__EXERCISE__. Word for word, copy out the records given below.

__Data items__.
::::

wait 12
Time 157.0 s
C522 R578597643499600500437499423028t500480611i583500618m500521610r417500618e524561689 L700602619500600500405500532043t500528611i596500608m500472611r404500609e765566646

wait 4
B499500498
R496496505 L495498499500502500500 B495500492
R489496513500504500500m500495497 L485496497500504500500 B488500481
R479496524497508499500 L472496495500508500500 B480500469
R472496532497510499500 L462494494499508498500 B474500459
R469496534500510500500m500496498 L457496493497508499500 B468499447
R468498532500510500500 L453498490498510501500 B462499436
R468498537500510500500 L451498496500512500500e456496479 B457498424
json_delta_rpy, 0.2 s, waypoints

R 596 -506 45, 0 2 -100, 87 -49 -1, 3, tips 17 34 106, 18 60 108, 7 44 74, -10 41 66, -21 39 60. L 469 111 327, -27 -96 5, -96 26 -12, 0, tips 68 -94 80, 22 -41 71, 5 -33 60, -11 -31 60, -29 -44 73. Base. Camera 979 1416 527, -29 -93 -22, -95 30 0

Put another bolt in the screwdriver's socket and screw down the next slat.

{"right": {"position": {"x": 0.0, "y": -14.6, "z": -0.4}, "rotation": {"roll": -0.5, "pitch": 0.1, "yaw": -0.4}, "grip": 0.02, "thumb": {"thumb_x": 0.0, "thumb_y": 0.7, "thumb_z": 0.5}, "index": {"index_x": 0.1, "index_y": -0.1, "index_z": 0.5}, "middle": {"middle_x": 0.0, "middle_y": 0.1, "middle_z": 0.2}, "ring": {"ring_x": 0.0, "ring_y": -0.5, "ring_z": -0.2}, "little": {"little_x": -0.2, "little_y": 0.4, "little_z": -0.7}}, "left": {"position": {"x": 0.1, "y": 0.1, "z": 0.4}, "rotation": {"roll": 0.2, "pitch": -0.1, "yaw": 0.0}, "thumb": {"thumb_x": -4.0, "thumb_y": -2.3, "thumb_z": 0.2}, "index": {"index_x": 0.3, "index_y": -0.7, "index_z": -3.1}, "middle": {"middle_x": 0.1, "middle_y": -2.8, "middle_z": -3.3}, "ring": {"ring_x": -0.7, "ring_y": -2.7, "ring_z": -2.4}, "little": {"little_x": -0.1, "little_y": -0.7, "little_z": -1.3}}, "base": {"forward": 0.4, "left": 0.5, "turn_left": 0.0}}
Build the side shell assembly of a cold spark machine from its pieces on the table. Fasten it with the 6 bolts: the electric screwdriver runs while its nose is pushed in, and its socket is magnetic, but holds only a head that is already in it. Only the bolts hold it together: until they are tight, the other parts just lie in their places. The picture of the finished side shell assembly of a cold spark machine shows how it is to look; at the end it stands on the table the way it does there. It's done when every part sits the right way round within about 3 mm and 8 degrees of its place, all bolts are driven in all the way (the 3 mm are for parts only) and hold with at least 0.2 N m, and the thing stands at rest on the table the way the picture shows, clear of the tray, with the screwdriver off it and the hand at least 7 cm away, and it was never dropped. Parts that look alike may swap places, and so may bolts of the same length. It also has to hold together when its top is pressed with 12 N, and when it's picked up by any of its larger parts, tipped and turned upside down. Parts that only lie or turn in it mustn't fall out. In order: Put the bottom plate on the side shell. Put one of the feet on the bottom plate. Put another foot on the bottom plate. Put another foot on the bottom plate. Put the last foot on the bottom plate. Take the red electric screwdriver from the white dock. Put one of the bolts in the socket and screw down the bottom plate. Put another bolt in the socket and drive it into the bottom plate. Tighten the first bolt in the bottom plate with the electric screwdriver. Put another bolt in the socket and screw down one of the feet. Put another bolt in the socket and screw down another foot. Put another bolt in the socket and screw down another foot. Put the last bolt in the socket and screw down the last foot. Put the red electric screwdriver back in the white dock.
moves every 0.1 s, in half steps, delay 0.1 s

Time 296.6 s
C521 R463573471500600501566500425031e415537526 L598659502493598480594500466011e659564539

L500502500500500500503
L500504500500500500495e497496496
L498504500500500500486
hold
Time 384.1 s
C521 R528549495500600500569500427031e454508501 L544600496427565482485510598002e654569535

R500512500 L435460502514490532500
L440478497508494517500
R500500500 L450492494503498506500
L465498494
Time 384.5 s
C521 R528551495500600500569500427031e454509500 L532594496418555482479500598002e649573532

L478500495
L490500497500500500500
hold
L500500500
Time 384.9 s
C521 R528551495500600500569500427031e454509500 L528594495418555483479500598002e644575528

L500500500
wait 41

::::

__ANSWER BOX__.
wait 12
Time 157.0 s
C522 R578597643499600500437499423028t500480611i583500618m500521610r417500618e524561689 L700602619500600500405500532043t500528611i596500608m500472611r404500609e765566646

wait 4
B499500498
R496496505 L495498499500502500500 B495500492
R489496513500504500500m500495497 L485496497500504500500 B488500481
R479496524497508499500 L472496495500508500500 B480500469
R472496532497510499500 L462494494499508498500 B474500459
R469496534500510500500m500496498 L457496493497508499500 B468499447
R468498532500510500500 L453498490498510501500 B462499436
R468498537500510500500 L451498496500512500500e456496479 B457498424
json_delta_rpy, 0.2 s, waypoints

R 596 -506 45, 0 2 -100, 87 -49 -1, 3, tips 17 34 106, 18 60 108, 7 44 74, -10 41 66, -21 39 60. L 469 111 327, -27 -96 5, -96 26 -12, 0, tips 68 -94 80, 22 -41 71, 5 -33 60, -11 -31 60, -29 -44 73. Base. Camera 979 1416 527, -29 -93 -22, -95 30 0

Put another bolt in the screwdriver's socket and screw down the next slat.

{"right": {"position": {"x": 0.0, "y": -14.6, "z": -0.4}, "rotation": {"roll": -0.5, "pitch": 0.1, "yaw": -0.4}, "grip": 0.02, "thumb": {"thumb_x": 0.0, "thumb_y": 0.7, "thumb_z": 0.5}, "index": {"index_x": 0.1, "index_y": -0.1, "index_z": 0.5}, "middle": {"middle_x": 0.0, "middle_y": 0.1, "middle_z": 0.2}, "ring": {"ring_x": 0.0, "ring_y": -0.5, "ring_z": -0.2}, "little": {"little_x": -0.2, "little_y": 0.4, "little_z": -0.7}}, "left": {"position": {"x": 0.1, "y": 0.1, "z": 0.4}, "rotation": {"roll": 0.2, "pitch": -0.1, "yaw": 0.0}, "thumb": {"thumb_x": -4.0, "thumb_y": -2.3, "thumb_z": 0.2}, "index": {"index_x": 0.3, "index_y": -0.7, "index_z": -3.1}, "middle": {"middle_x": 0.1, "middle_y": -2.8, "middle_z": -3.3}, "ring": {"ring_x": -0.7, "ring_y": -2.7, "ring_z": -2.4}, "little": {"little_x": -0.1, "little_y": -0.7, "little_z": -1.3}}, "base": {"forward": 0.4, "left": 0.5, "turn_left": 0.0}}
Build the side shell assembly of a cold spark machine from its pieces on the table. Fasten it with the 6 bolts: the electric screwdriver runs while its nose is pushed in, and its socket is magnetic, but holds only a head that is already in it. Only the bolts hold it together: until they are tight, the other parts just lie in their places. The picture of the finished side shell assembly of a cold spark machine shows how it is to look; at the end it stands on the table the way it does there. It's done when every part sits the right way round within about 3 mm and 8 degrees of its place, all bolts are driven in all the way (the 3 mm are for parts only) and hold with at least 0.2 N m, and the thing stands at rest on the table the way the picture shows, clear of the tray, with the screwdriver off it and the hand at least 7 cm away, and it was never dropped. Parts that look alike may swap places, and so may bolts of the same length. It also has to hold together when its top is pressed with 12 N, and when it's picked up by any of its larger parts, tipped and turned upside down. Parts that only lie or turn in it mustn't fall out. In order: Put the bottom plate on the side shell. Put one of the feet on the bottom plate. Put another foot on the bottom plate. Put another foot on the bottom plate. Put the last foot on the bottom plate. Take the red electric screwdriver from the white dock. Put one of the bolts in the socket and screw down the bottom plate. Put another bolt in the socket and drive it into the bottom plate. Tighten the first bolt in the bottom plate with the electric screwdriver. Put another bolt in the socket and screw down one of the feet. Put another bolt in the socket and screw down another foot. Put another bolt in the socket and screw down another foot. Put the last bolt in the socket and screw down the last foot. Put the red electric screwdriver back in the white dock.
moves every 0.1 s, in half steps, delay 0.1 s

Time 296.6 s
C521 R463573471500600501566500425031e415537526 L598659502493598480594500466011e659564539

L500502500500500500503
L500504500500500500495e497496496
L498504500500500500486
hold
Time 384.1 s
C521 R528549495500600500569500427031e454508501 L544600496427565482485510598002e654569535

R500512500 L435460502514490532500
L440478497508494517500
R500500500 L450492494503498506500
L465498494
Time 384.5 s
C521 R528551495500600500569500427031e454509500 L532594496418555482479500598002e649573532

L478500495
L490500497500500500500
hold
L500500500
Time 384.9 s
C521 R528551495500600500569500427031e454509500 L528594495418555483479500598002e644575528

L500500500
wait 41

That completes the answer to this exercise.